Investors around the world were on edge as Americans headed to the polls on Tuesday, drawing to a close a dramatic U.S. election cycle that has rippled through bonds, stocks and other assets in recent months and could further sway markets as the results become clearer.

This U.S. election cycle is one of the most unusual in history, and its results could have very different impacts on tax and trade policy and the American system depending on whether Republican Trump or Democrat Harris wins.

The election results could shake up global assets and lead to broad financial consequences, including for the outlook for U.S. debt, the dollar and a range of industries that form the backbone of American business.

As polls show a fierce competition between the former president and the current vice president, and control of the U.S. Congress remains undecided, investors are concerned about any unclear or disputed results, as any sustained political uncertainty could exacerbate market volatility.

As voting results begin to be announced Tuesday night, investors will focus on the counting results from several key counties across the U.S., which may provide early clues as to who will win. However, many swing states that will decide the election outcome may not produce meaningful results until late at night. Mike Mullaney, global market research director at Boston Partners, which has worked in the investment management industry for over 40 years, said, "This is the most important election I have seen in my career, the results will show significant divides; if Trump wins, certain things will happen, and if Harris wins, other things will occur."

Driven by a strong economy, robust corporate profits, and the Federal Reserve's interest rate cuts, the S&P 500 reached an all-time high in 2024, rising about 20%.

On Tuesday, several indicators measuring traders' demand for safe havens amid significant volatility in overnight currency market prices soared to their highest levels since the November 2016 election.

Bets driving the market

Nevertheless, the bets on the election results have influenced the market to some extent. Traders pointed out that Trump's rise in polls and betting markets is a factor driving asset movements, which may be affected by his commitments to raise tariffs, cut taxes, and deregulate.

These so-called "Trump trades" include a plunge in the Mexican peso (possibly hit by tariff shocks), significant volatility in Trump Media and Technology Group stocks, and rises in industries (like regional banks) that may benefit from deregulation.

U.S. Treasury yields (which move inversely to bond prices) have also risen as investors price in potential inflation, which is another expected outcome of Trump returning to the White House.

However, after Harris surpassed Trump in a closely watched Iowa poll, many of these "Trump trades" were at least partially reversed on Monday, as investors remained vigilant about the market's reaction to the election results to guard against further volatility.

Matt Miskin, co-chief investment strategist at John Hancock Investment Management, said, "The market is being pulled and pushed in different directions as investors try to digest the many unknowns related to the election. In about a week, we will have a clear answer, either reinforcing this positioning or a major reshuffling will occur."

Meanwhile, it is expected that Harris will implement stricter regulatory measures, support clean energy more, and possibly impose higher taxes on corporations and wealthy individuals.

"Blue wave" is considered unlikely.

Both Trump and Harris need their respective parties to win control of Congress in order to change tax rates.
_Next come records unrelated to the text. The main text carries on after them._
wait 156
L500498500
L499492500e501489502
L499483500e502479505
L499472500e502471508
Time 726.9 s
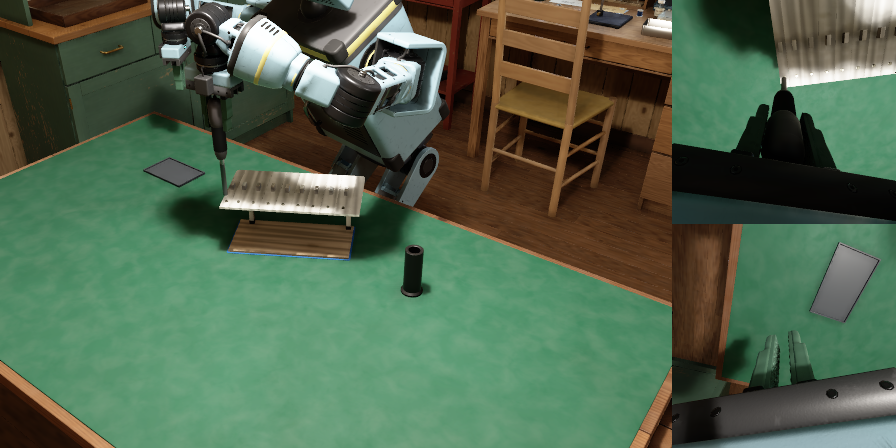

However, most investors believe that the so-called "blue wave," where Harris wins and the Democrats gain control of both the House and Senate, is unlikely to occur.

Analysts at Capital Economics stated in a report last Friday, "If Harris really wins... she is likely to face a Republican-controlled Senate, which would stifle most of her fiscal plans."

Historical data shows that regardless of which party wins, stocks tend to perform well by the end of election years, as investors feel reassured by the clarity of the political situation.

However, this year, some investors are concerned that the election results are too close, increasing market uncertainty. Another concern is that the election results will be contested, similar to what happened in 2020.

Despite the recent rarity of challenges to election results, investors still remember the events of 2000, when the competition between Bush and Gore remained unresolved for more than a month after a recount in Florida. During this period, the S&P 500 fell by 5%, as anxiety over tech stocks and the overall economy heightened market sentiment.

Although the S&P 500 is only about 2.5% below its all-time high, the stock market has seen increased volatility over the past week amid mixed earnings reports from large tech companies and heightened anxiety over the election. The Chicago Board Options Exchange Volatility Index, which measures Wall Street's fear, has risen to about 22 points, having previously fallen below 15 points in late September.

Matt Maley, chief market strategist at Miller Tabak, stated, "The uncertainty of the election results is a big issue, as this is something we encountered in 2000, but the difference is that so much is happening on the geopolitical stage today, what impact will this uncertainty of election results have?"